Disinformation has long been a persistent problem, but as a focus for startups, would-be customers, and investors, projects to tackle it have waxed and waned. LetsData also found that funding for its efforts didn’t come immediately. Initially, the startup was bootstrapped, relying on revenues from those first contracts from government organisations and partnerships. Then, the first outside funding came from Startup Wise Guys, which funded the next generation of its product. Finally, as business grew, it raised a pre-seed round of $1.6 million, led by Polish VC SMOK Ventures and followed by Startup Wise Guys, Tilia Impact Ventures, 1991 Ventures, Wayra, and angel investors Marty Krátký-Katz and Pavel Bobosikov.
“Raising is confusing,” he said. “We made lots of mistakes on how we were approaching it. But luckily, we had very strong revenue traction, so despite all of the things that we did wrong, we are still able to close.”

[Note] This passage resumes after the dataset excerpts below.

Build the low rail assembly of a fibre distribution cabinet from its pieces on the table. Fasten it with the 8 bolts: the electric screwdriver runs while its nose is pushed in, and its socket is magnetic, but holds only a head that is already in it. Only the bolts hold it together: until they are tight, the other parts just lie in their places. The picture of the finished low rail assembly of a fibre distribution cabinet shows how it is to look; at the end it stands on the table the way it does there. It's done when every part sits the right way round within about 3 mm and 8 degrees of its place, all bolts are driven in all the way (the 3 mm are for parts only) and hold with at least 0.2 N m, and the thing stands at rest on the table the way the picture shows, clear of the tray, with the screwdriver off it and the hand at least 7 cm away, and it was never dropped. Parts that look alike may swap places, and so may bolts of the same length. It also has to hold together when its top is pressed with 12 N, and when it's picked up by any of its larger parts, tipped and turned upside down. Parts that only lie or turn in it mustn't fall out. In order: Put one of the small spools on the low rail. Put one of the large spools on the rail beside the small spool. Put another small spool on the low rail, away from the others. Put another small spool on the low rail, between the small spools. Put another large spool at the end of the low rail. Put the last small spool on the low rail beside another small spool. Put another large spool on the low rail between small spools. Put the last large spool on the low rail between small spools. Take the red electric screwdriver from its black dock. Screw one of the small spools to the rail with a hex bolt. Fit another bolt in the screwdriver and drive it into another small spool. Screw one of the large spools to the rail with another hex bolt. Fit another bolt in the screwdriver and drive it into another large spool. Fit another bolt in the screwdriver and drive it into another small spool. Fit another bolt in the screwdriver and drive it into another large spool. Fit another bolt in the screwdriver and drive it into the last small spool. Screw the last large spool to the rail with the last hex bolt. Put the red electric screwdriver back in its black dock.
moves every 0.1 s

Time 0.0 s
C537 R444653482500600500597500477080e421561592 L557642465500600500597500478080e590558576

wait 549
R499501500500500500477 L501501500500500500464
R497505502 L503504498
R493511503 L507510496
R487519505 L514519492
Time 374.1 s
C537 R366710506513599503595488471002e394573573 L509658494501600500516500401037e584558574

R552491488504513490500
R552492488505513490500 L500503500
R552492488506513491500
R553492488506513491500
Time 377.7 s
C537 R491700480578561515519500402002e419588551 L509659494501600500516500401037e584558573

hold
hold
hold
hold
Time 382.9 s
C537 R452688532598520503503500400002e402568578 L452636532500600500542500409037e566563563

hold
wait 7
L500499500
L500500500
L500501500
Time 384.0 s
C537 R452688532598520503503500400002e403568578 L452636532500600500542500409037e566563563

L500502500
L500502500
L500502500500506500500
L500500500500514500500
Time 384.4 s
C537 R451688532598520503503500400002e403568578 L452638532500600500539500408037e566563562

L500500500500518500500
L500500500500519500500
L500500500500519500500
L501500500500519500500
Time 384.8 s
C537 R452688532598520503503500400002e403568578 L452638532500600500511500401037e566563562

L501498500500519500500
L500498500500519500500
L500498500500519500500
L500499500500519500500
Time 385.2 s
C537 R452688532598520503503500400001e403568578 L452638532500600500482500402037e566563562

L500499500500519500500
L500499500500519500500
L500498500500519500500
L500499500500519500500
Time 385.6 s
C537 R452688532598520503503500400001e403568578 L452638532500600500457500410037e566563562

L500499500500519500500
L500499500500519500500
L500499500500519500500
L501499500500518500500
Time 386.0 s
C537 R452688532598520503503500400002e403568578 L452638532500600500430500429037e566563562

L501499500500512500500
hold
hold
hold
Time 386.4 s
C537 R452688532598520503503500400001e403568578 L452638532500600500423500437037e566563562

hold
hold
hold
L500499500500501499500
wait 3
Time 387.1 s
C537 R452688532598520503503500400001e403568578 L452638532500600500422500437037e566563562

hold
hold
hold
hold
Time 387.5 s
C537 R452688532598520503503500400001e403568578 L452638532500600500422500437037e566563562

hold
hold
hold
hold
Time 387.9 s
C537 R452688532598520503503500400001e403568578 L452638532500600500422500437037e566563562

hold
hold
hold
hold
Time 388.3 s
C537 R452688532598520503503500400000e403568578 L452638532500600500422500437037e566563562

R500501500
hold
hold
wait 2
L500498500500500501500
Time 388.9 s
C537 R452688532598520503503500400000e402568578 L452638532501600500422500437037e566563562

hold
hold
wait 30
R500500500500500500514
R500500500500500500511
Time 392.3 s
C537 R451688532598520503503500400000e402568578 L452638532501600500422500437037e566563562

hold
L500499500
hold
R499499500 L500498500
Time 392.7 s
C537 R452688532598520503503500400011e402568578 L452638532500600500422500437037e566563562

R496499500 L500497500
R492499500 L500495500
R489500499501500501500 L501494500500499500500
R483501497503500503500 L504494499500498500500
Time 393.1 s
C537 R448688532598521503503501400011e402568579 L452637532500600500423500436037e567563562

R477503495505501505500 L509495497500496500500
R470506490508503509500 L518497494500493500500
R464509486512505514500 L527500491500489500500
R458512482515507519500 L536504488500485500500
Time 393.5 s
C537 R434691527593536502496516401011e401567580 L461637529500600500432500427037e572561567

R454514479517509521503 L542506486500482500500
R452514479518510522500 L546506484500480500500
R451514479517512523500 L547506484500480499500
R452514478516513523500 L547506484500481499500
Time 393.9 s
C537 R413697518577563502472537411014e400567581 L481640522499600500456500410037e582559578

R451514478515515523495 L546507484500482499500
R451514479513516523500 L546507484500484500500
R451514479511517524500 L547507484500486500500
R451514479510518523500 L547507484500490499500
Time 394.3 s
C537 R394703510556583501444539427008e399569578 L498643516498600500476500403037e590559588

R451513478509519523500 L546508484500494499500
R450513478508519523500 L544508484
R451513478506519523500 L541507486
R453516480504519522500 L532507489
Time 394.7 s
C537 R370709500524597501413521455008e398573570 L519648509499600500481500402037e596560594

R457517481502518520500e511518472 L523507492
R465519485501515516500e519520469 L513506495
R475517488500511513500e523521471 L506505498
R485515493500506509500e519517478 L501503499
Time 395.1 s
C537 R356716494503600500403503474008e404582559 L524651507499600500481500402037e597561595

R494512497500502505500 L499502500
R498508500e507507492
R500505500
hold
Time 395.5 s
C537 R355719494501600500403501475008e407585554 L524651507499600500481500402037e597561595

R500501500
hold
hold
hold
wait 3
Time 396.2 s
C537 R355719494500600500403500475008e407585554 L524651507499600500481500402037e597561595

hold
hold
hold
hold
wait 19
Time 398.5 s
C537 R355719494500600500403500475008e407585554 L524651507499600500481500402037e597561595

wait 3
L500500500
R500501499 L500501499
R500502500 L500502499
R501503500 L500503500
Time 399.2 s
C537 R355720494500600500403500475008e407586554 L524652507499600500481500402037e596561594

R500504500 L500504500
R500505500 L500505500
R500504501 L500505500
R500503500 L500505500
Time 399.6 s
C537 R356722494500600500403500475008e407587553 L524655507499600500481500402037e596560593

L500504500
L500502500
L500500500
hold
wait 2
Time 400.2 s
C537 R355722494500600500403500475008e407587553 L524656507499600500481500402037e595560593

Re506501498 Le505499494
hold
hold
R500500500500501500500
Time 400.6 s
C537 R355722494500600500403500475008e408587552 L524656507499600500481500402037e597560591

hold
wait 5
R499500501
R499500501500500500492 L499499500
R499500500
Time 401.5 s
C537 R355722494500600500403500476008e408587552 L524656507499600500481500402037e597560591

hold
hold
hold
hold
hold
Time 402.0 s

In the interest of those following in his founder footsteps he shared his mistakes and what he learned from raising his first round:
- Don’t have twenty people ready to follow “on standby” while you are still securing the lead investor. “While they are waiting, they are losing their conviction,” he said.
- Fundraising is not the same as going through a loan process.
- Show traction, but also show more. “I don’t think it’s a good idea to build all of your story on the revenues alone,” he warned.
- What are the convictions of your founders? Who is your team? That’s the key thing investors want to know, he added.
The disinformation spread
Disinformation these days is part and parcel of modern warfare, he said.
“Ukraine is a good example of how the information operation and warfare work together,” said Kusyy, explaining how Russian adversaries use influencing operations to carry out a one-two punch. “When, for example, you have an attack on energy infrastructure, a few days before the attack, you will see lots of new accounts appearing on social media channels like Facebook, Telegram and so on.
“They will start posting different, confusing messages, like, ‘Oh, the government fucked up again. There will probably be electricity cut offs because of the government – they steal all the money.
“Then, you have the attack itself, which would lead to the electricity cut offs. All of those accounts will start ‘amplifying the damage’, as we call it. For example, ‘Oh, but the mayor’s house, they have electricity and you don’t, because it’s a corrupt state.’ The fact is that you can see that it’s part of the same coordinated effort,” he said. “It’s a pre‑cursor of an attack” — then the electricity attack itself — “and then afterwards, amplification of the damage.”
Attacks in the private sector, meanwhile, tend to use impersonation. Lately LetsData caught no less than 700 pages that were launched overnight impersonating a CEO of a large bank. That attack underscores why and how disinformation tracking services might scale and need AI for assistance: A catch like this, across several media platforms, requires automated monitoring and alerts, since no human team could manually spot a surge of that kind in as timely a way.
When a situation like this occurs, LetsData alerts the target and provides them with evidence, data and context so that its team can escalate it themselves. He added that LetsData is working on a product to escalate responses on behalf of clients.
“We primarily consider ourselves dual-use because we have both the use cases in the government and defence,” he said, “but we also think it’s very important to work with private companies.”
That is because when it comes to tracking and stopping disinformation, there is strength in numbers, said Kusyy.
“The more organisations that have instruments to detect [activity] early and take it down, the more expensive it is to run a [disinfo] campaign. That’s why we think it’s important that both the private sector and the government get involved.”